Probably the most common mistake I find judges making is that they think the positioning of black and white dots should change based on the feedback they're trying to give. I explain that there is not meant to be any information encoded in the position of the feedback dots. Everyone should simply provide black dots first, then white dots, without giving away which of the codebreaker's dots are in the right places and which are not.

**Data Collection and Representation**

As in the previous class, when students played the game of "Greed", I distribute colored sticky notes to all students. For each pair of student partners, one color is for the first code-breaker and the other color is for the student who judged first, then played code-breaker second. I ask students to write the number of guesses it took for them to crack the code, and then to place these sticky notes on sheet of poster paper at the front of the room.

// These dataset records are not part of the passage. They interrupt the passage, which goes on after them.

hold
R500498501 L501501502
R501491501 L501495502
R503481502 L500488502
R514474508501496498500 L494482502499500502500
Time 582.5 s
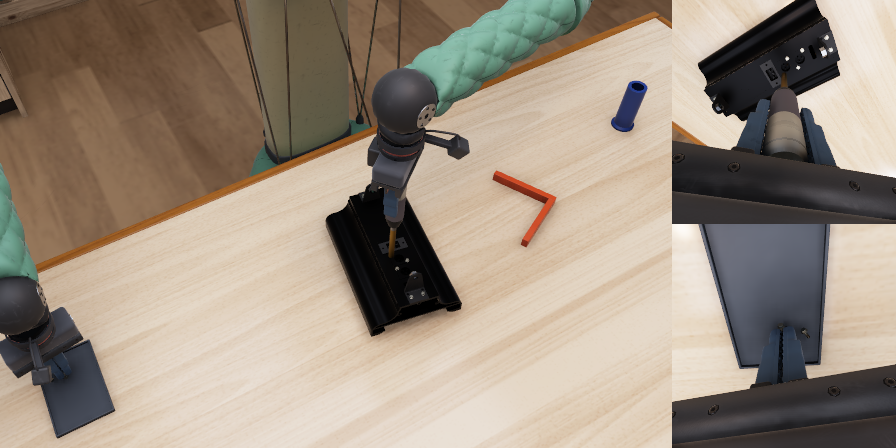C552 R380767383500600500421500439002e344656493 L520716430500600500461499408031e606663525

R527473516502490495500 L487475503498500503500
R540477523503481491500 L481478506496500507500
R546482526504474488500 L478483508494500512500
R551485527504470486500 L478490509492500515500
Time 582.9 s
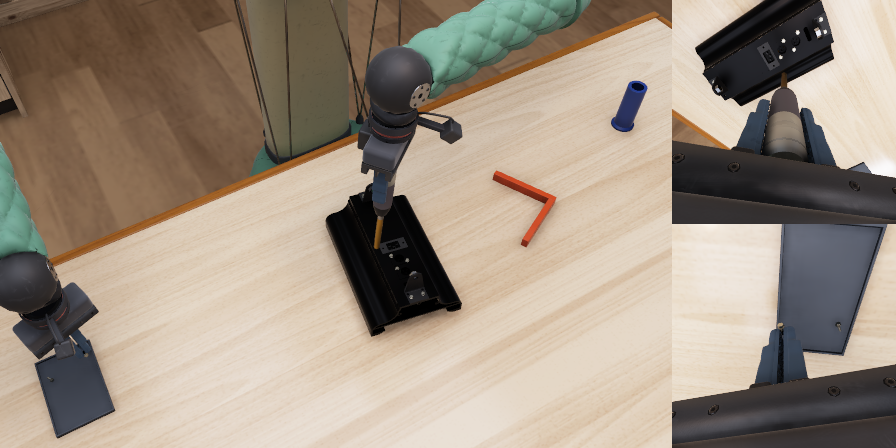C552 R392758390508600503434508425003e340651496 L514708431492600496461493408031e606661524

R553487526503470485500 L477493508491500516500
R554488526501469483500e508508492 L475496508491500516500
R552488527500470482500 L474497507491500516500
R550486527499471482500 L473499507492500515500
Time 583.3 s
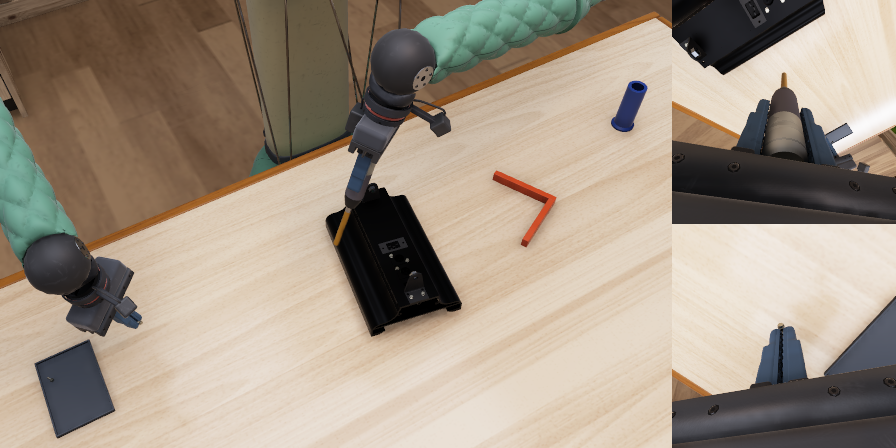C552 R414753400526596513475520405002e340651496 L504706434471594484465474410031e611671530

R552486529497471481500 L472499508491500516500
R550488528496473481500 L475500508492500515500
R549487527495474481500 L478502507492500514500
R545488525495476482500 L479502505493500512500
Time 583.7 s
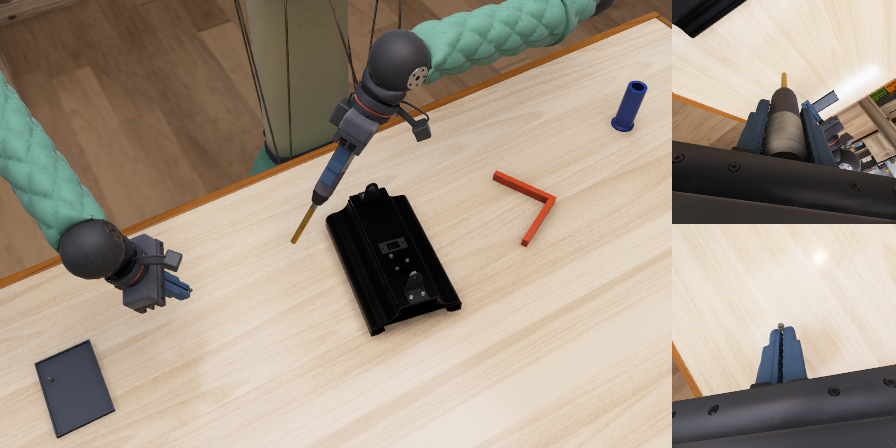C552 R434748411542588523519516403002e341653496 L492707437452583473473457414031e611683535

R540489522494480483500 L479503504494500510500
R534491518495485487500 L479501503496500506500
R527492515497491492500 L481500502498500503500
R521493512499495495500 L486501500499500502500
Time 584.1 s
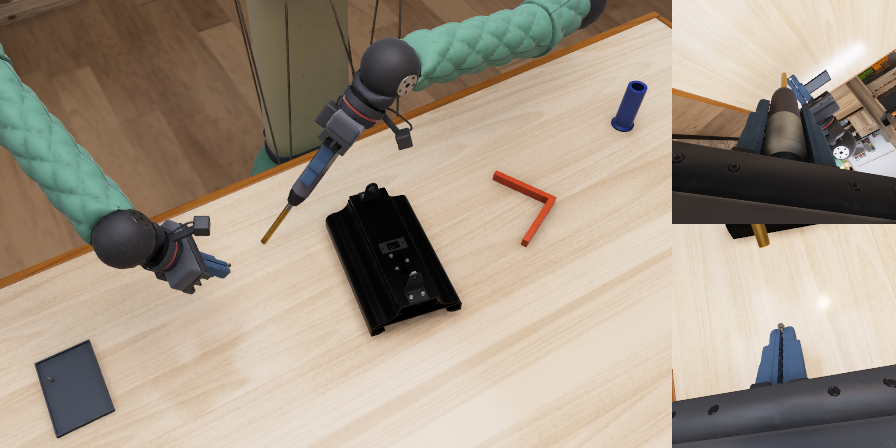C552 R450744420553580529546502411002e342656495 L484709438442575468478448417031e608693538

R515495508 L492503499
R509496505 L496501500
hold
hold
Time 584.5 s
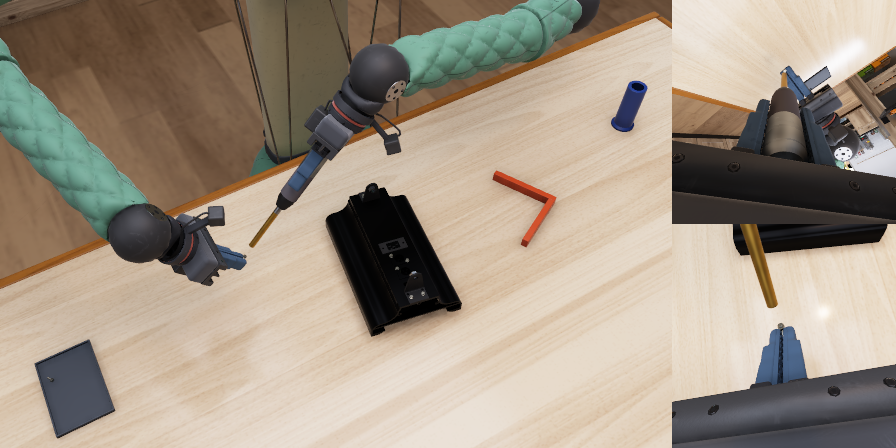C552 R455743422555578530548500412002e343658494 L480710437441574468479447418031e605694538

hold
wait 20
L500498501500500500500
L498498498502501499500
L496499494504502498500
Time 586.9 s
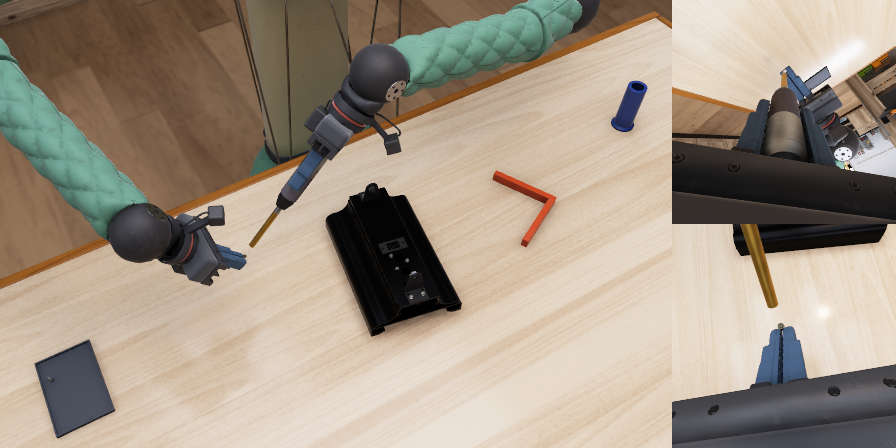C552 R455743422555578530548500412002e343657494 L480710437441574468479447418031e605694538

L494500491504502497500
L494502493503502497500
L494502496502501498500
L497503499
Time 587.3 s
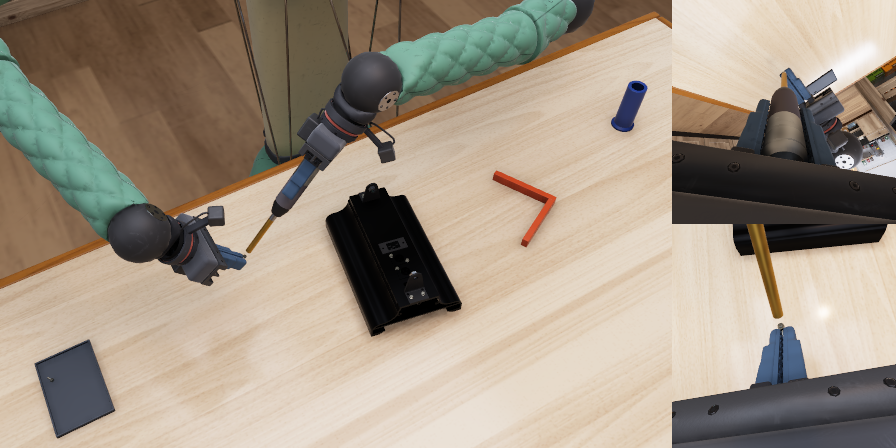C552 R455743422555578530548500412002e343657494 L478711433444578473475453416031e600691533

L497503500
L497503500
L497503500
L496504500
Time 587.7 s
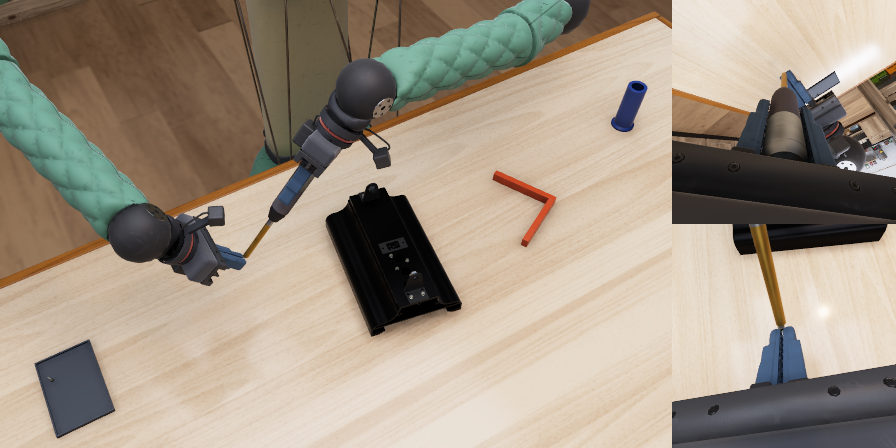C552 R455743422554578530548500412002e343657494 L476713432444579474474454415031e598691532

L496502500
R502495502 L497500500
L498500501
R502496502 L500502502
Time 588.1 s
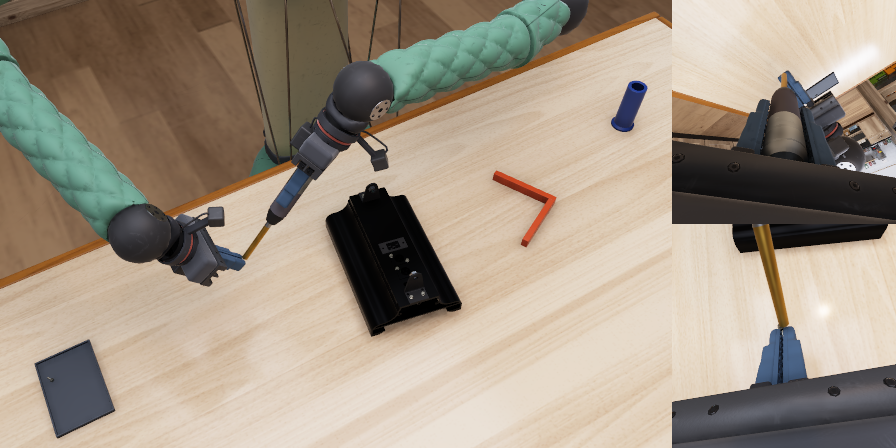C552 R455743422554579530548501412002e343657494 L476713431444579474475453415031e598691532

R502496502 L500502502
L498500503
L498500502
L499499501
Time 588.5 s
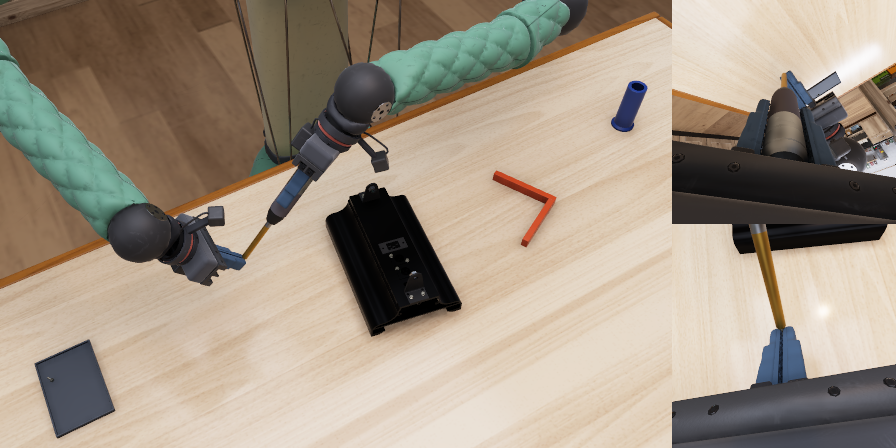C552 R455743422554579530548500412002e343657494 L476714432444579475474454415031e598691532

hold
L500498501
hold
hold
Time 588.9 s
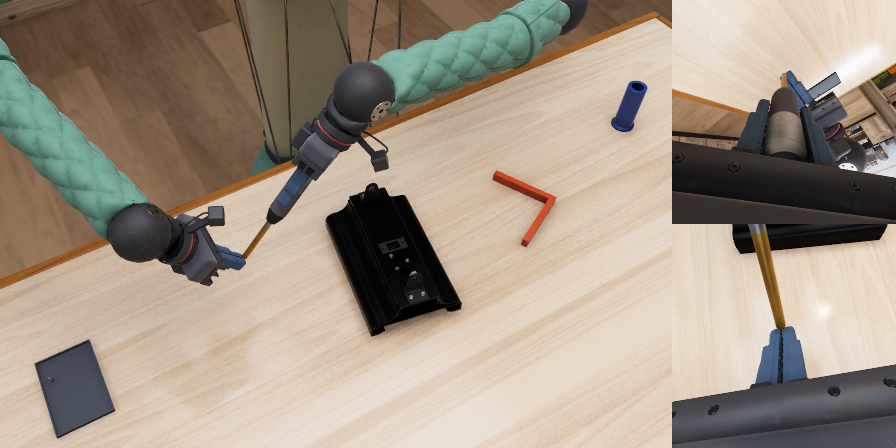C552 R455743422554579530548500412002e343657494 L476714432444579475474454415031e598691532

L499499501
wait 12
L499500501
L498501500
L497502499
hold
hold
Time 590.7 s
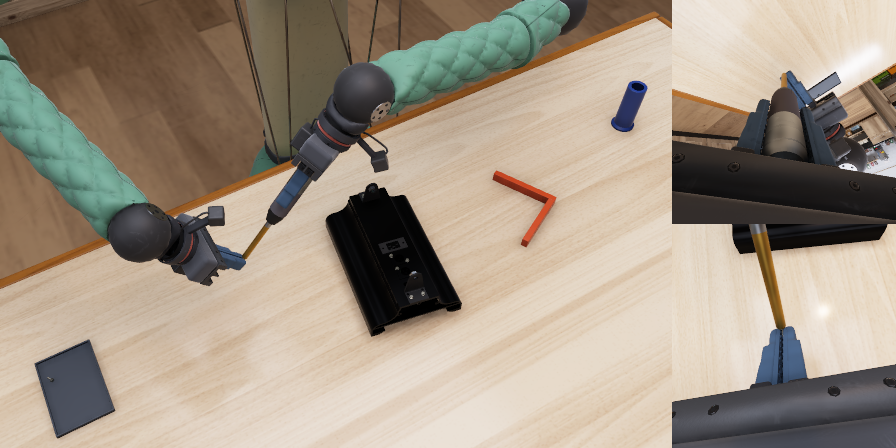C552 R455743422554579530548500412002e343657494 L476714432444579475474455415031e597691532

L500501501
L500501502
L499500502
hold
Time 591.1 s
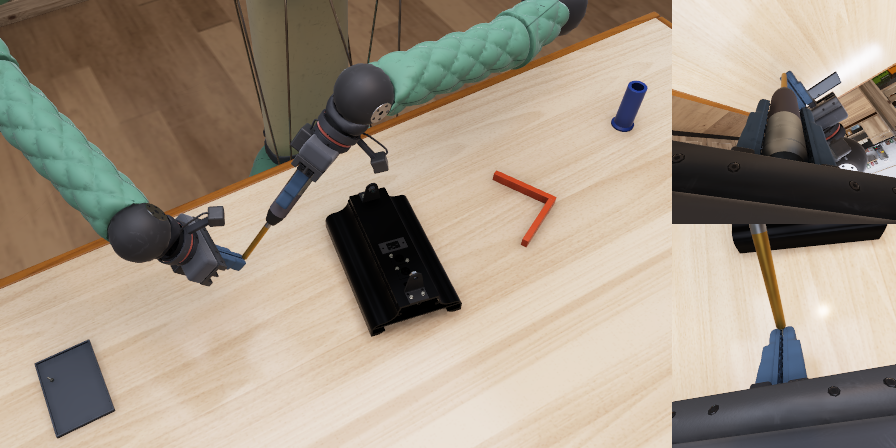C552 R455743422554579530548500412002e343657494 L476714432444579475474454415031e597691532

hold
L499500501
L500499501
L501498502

When everyone is done playing and all scoring stickies are posted, I again show everyone the first learning target (see slide #18) and ask how we can best organize this data. It's very interesting to compare this Mastermind data set to the Greed data set that we produced during the previous class. Please see the next section of this lesson my notes about comparing the two data sets.

**How to Make a Dot Plot**

When it comes time to choose a representation, dot plots make sense this time. And sticky notes do a good job of producing one, because all we have to do is draw a simple number line running from the minimum number of guesses to the greatest, counting by 1's. Then, we can "stack" repeated numbers on top of the number line, quickly producing our first dot plot.

Here is a key contrast between the Greed data and this Mastermind data: **the Greed data has a much wider spread than the Mastermind data, and few, if any, repeated values **(for more on this see my Choosing a Data Set reflection). The dot plot is a very simple idea, and it works for the Mastermind data, but another key takeaway for students is that the dot plot is limited in scope when compared to box plots and histograms.

5 minutes

One of two primary types of homework assigned in this class is the weekly Problem Set. Stats Problem Set 1 (from survey) is generated from data I collected on the First Day Survey that students completed at the end of our first class. On it, students are asked to create a box plot, a dot plot, and a histogram.

**Teacher's Note**: I include the survey data from my class in Stats Problem Set 1, but I recommend using real data from your class if you can: I find that this is a great to build investment from my students. It shows them that I take the time to actually use the results from the survey they took the time to complete, and it serves as an example of how successive experiences will build upon each other as we move through the class.

When I distribute the problem set, I remind students that they've already seen a box plot and a dot plot during the first two days of class, and I tell them that they'll have a chance to practice with histograms next time we meet.

8 minutes

Record Sheets are a place for students to write down some of their thoughts at the end of each lesson.

To end today's class, I show students how to start their first Record Sheet of the semester and complete the sentence on slide #21. Instructions for students are also on slide #21. Here is today's prompt:

**Today when we played Mastermind, I felt _____________ because...**

I make sure to introduce the idea that Record Sheets will serve as another primary source document to which students can refer when they write their papers for this project.